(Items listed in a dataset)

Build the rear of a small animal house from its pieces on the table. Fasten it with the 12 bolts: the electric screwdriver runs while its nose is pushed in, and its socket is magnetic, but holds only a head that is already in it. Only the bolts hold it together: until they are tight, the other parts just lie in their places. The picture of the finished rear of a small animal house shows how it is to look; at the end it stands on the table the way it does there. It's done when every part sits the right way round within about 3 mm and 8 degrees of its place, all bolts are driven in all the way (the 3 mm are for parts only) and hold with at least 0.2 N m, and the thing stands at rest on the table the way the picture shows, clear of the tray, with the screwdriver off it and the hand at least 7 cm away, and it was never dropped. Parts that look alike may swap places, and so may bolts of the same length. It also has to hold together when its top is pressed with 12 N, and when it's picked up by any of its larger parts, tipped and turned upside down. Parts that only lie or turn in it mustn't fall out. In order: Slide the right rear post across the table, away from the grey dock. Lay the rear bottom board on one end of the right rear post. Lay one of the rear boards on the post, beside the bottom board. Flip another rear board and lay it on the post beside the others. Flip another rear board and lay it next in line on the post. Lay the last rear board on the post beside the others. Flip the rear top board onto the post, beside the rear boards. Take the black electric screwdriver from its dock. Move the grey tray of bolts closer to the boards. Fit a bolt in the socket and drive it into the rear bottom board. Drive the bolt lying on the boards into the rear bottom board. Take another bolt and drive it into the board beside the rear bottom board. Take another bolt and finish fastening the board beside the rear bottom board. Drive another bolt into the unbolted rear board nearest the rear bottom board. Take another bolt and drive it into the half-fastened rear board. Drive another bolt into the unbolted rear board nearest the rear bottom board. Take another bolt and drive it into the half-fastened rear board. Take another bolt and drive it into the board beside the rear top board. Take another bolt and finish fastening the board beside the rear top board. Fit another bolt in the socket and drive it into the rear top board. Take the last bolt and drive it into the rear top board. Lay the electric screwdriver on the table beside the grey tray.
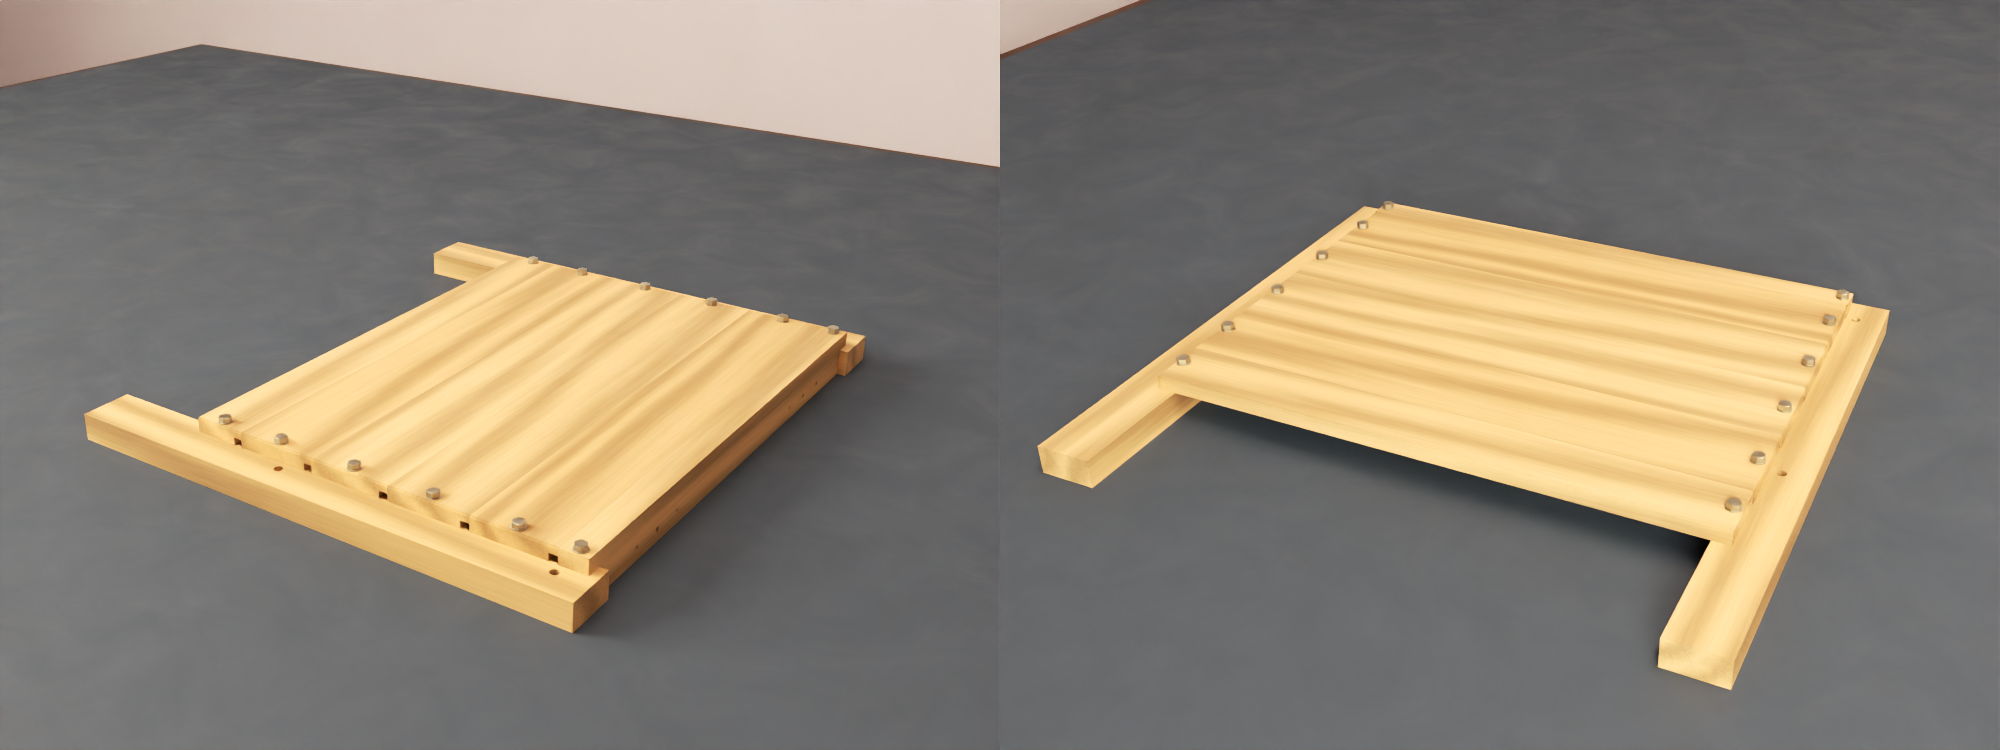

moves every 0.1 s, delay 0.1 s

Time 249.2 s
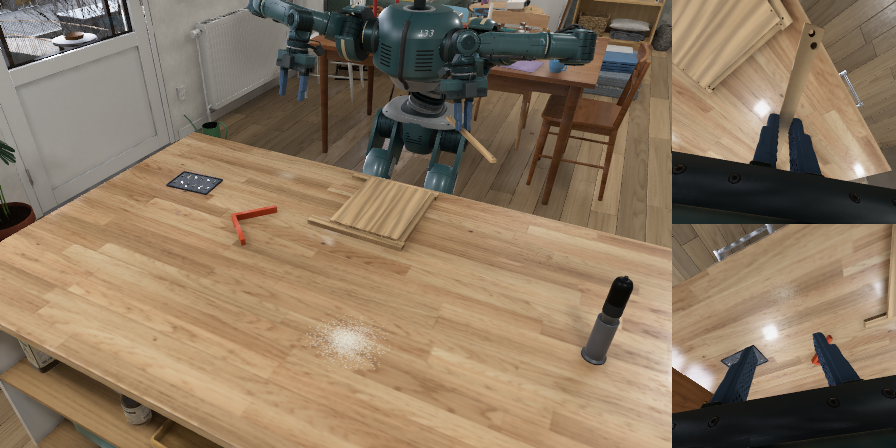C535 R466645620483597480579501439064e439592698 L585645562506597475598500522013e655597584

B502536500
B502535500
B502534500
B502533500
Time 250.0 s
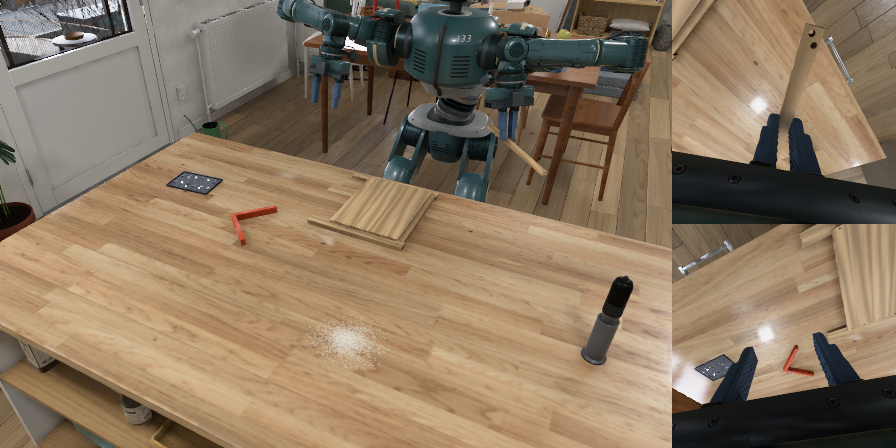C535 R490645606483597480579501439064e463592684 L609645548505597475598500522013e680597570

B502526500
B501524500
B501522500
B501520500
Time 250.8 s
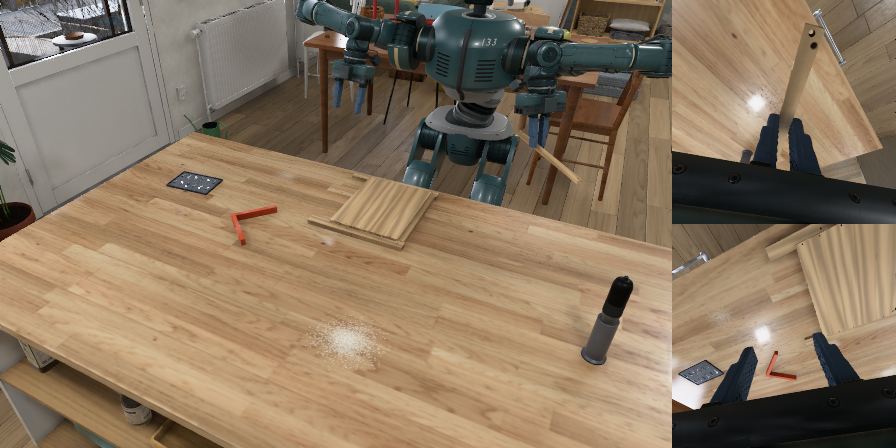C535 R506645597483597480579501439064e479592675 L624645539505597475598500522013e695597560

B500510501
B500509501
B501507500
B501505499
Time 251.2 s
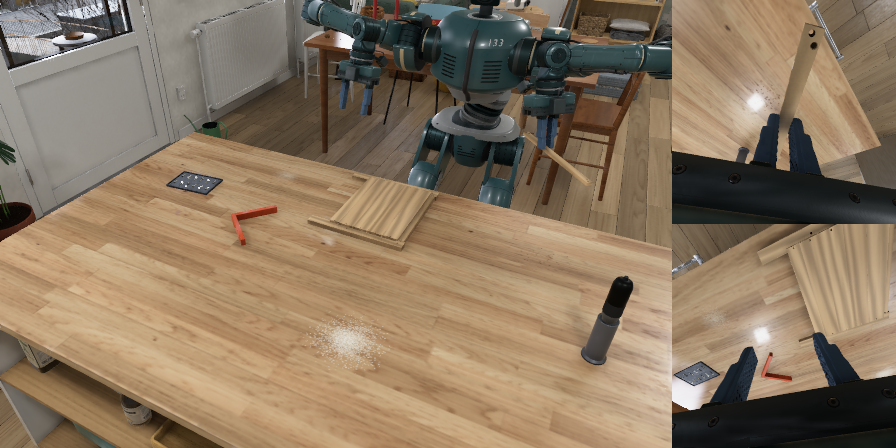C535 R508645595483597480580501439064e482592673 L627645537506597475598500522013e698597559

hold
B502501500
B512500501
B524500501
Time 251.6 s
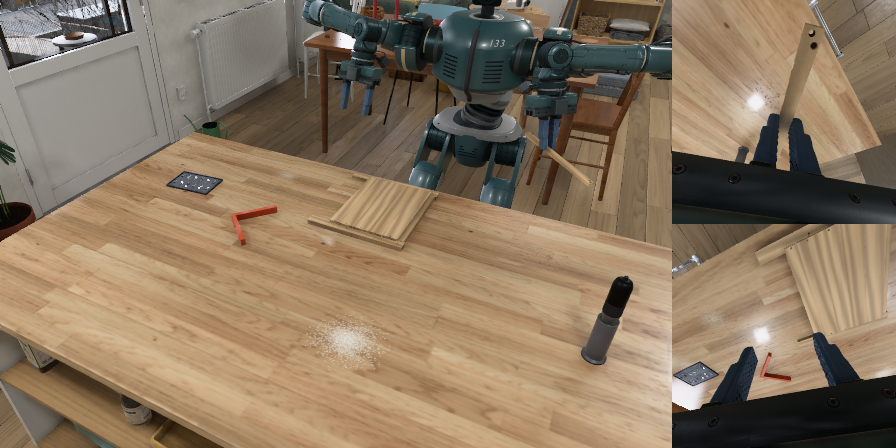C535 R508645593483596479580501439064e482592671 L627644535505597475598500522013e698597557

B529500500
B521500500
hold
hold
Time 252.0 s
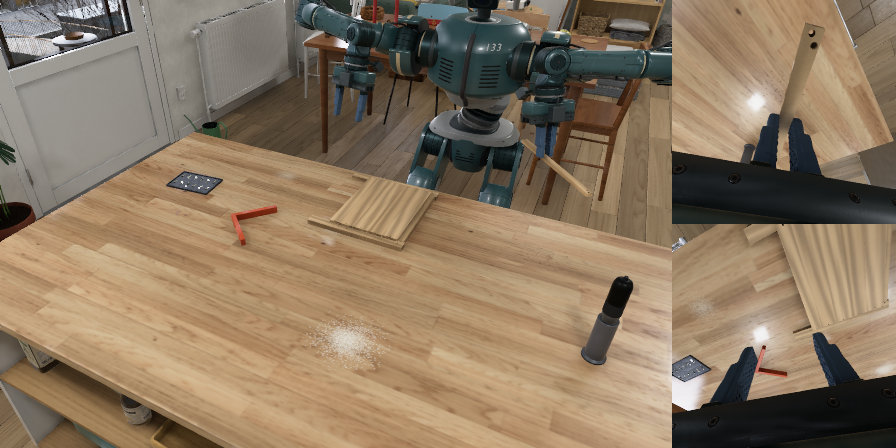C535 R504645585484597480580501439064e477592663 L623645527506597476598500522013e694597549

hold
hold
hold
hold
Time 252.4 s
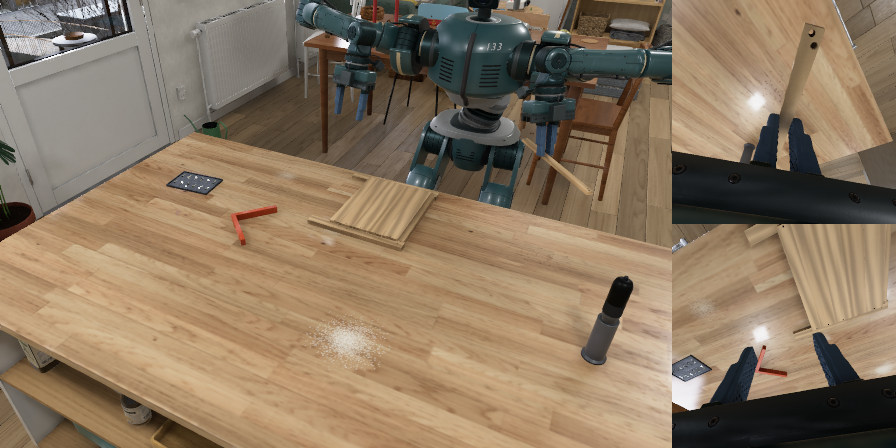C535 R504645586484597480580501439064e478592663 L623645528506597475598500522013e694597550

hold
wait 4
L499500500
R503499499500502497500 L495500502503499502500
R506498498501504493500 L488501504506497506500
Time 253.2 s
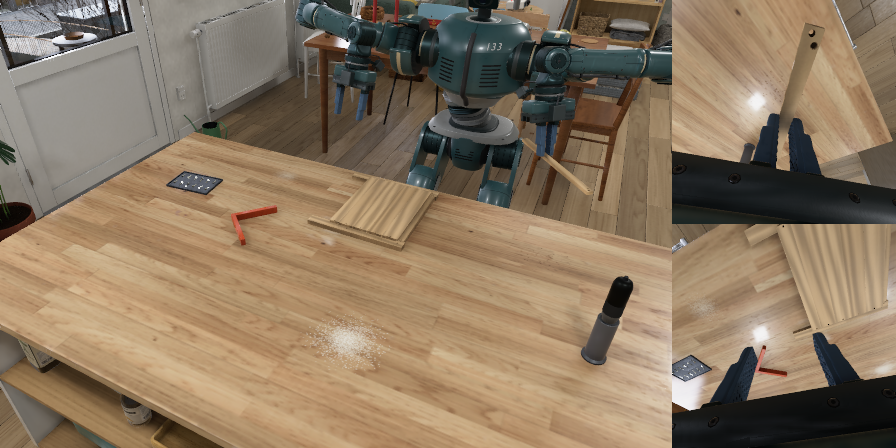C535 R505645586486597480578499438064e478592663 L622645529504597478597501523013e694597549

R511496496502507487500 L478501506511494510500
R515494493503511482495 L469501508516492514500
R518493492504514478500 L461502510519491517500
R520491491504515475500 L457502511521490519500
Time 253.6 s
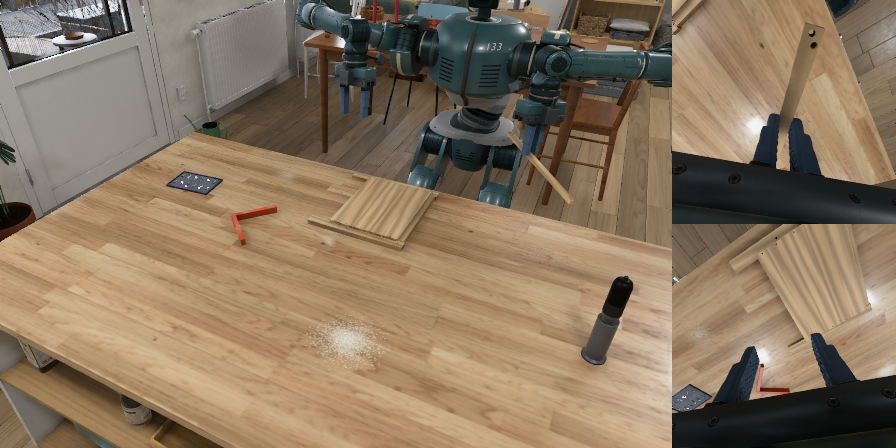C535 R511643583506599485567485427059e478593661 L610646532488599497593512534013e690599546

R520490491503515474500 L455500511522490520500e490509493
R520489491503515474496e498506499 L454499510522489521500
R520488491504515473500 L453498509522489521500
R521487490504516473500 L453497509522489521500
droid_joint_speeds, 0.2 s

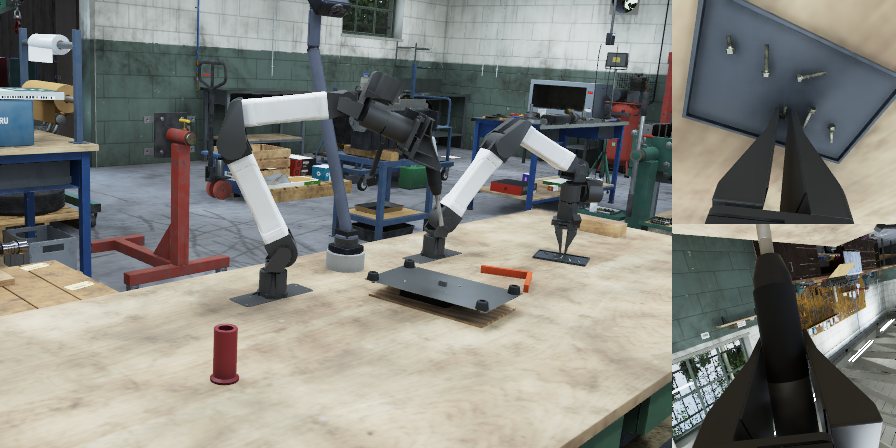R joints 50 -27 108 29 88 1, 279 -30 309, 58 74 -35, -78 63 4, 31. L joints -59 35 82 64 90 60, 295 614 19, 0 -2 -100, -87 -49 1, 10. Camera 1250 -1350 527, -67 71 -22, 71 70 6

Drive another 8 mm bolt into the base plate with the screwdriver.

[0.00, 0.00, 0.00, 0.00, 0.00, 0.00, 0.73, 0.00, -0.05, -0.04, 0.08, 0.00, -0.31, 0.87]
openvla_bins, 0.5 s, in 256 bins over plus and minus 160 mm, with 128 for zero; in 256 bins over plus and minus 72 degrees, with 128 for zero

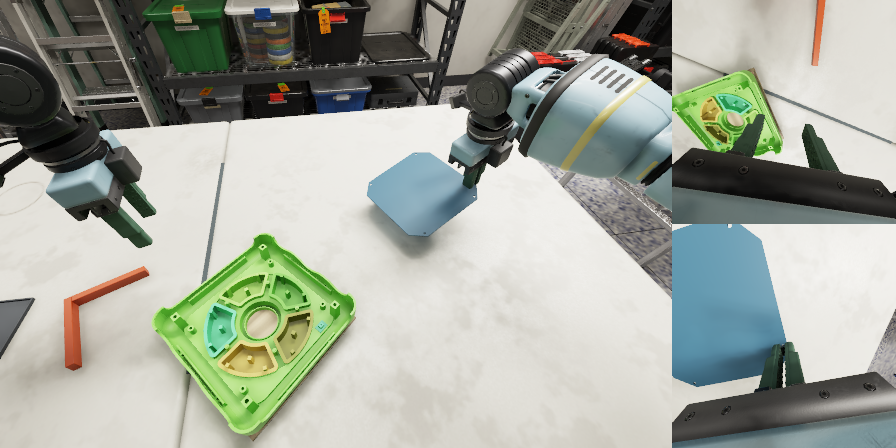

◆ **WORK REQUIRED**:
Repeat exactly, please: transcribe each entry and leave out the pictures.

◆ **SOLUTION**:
Build the rear of a small animal house from its pieces on the table. Fasten it with the 12 bolts: the electric screwdriver runs while its nose is pushed in, and its socket is magnetic, but holds only a head that is already in it. Only the bolts hold it together: until they are tight, the other parts just lie in their places. The picture of the finished rear of a small animal house shows how it is to look; at the end it stands on the table the way it does there. It's done when every part sits the right way round within about 3 mm and 8 degrees of its place, all bolts are driven in all the way (the 3 mm are for parts only) and hold with at least 0.2 N m, and the thing stands at rest on the table the way the picture shows, clear of the tray, with the screwdriver off it and the hand at least 7 cm away, and it was never dropped. Parts that look alike may swap places, and so may bolts of the same length. It also has to hold together when its top is pressed with 12 N, and when it's picked up by any of its larger parts, tipped and turned upside down. Parts that only lie or turn in it mustn't fall out. In order: Slide the right rear post across the table, away from the grey dock. Lay the rear bottom board on one end of the right rear post. Lay one of the rear boards on the post, beside the bottom board. Flip another rear board and lay it on the post beside the others. Flip another rear board and lay it next in line on the post. Lay the last rear board on the post beside the others. Flip the rear top board onto the post, beside the rear boards. Take the black electric screwdriver from its dock. Move the grey tray of bolts closer to the boards. Fit a bolt in the socket and drive it into the rear bottom board. Drive the bolt lying on the boards into the rear bottom board. Take another bolt and drive it into the board beside the rear bottom board. Take another bolt and finish fastening the board beside the rear bottom board. Drive another bolt into the unbolted rear board nearest the rear bottom board. Take another bolt and drive it into the half-fastened rear board. Drive another bolt into the unbolted rear board nearest the rear bottom board. Take another bolt and drive it into the half-fastened rear board. Take another bolt and drive it into the board beside the rear top board. Take another bolt and finish fastening the board beside the rear top board. Fit another bolt in the socket and drive it into the rear top board. Take the last bolt and drive it into the rear top board. Lay the electric screwdriver on the table beside the grey tray.

moves every 0.1 s, delay 0.1 s

Time 249.2 s
C535 R466645620483597480579501439064e439592698 L585645562506597475598500522013e655597584

B502536500
B502535500
B502534500
B502533500
Time 250.0 s
C535 R490645606483597480579501439064e463592684 L609645548505597475598500522013e680597570

B502526500
B501524500
B501522500
B501520500
Time 250.8 s
C535 R506645597483597480579501439064e479592675 L624645539505597475598500522013e695597560

B500510501
B500509501
B501507500
B501505499
Time 251.2 s
C535 R508645595483597480580501439064e482592673 L627645537506597475598500522013e698597559

hold
B502501500
B512500501
B524500501
Time 251.6 s
C535 R508645593483596479580501439064e482592671 L627644535505597475598500522013e698597557

B529500500
B521500500
hold
hold
Time 252.0 s
C535 R504645585484597480580501439064e477592663 L623645527506597476598500522013e694597549

hold
hold
hold
hold
Time 252.4 s
C535 R504645586484597480580501439064e478592663 L623645528506597475598500522013e694597550

hold
wait 4
L499500500
R503499499500502497500 L495500502503499502500
R506498498501504493500 L488501504506497506500
Time 253.2 s
C535 R505645586486597480578499438064e478592663 L622645529504597478597501523013e694597549

R511496496502507487500 L478501506511494510500
R515494493503511482495 L469501508516492514500
R518493492504514478500 L461502510519491517500
R520491491504515475500 L457502511521490519500
Time 253.6 s
C535 R511643583506599485567485427059e478593661 L610646532488599497593512534013e690599546

R520490491503515474500 L455500511522490520500e490509493
R520489491503515474496e498506499 L454499510522489521500
R520488491504515473500 L453498509522489521500
R521487490504516473500 L453497509522489521500
droid_joint_speeds, 0.2 s

R joints 50 -27 108 29 88 1, 279 -30 309, 58 74 -35, -78 63 4, 31. L joints -59 35 82 64 90 60, 295 614 19, 0 -2 -100, -87 -49 1, 10. Camera 1250 -1350 527, -67 71 -22, 71 70 6

Drive another 8 mm bolt into the base plate with the screwdriver.

[0.00, 0.00, 0.00, 0.00, 0.00, 0.00, 0.73, 0.00, -0.05, -0.04, 0.08, 0.00, -0.31, 0.87]
openvla_bins, 0.5 s, in 256 bins over plus and minus 160 mm, with 128 for zero; in 256 bins over plus and minus 72 degrees, with 128 for zero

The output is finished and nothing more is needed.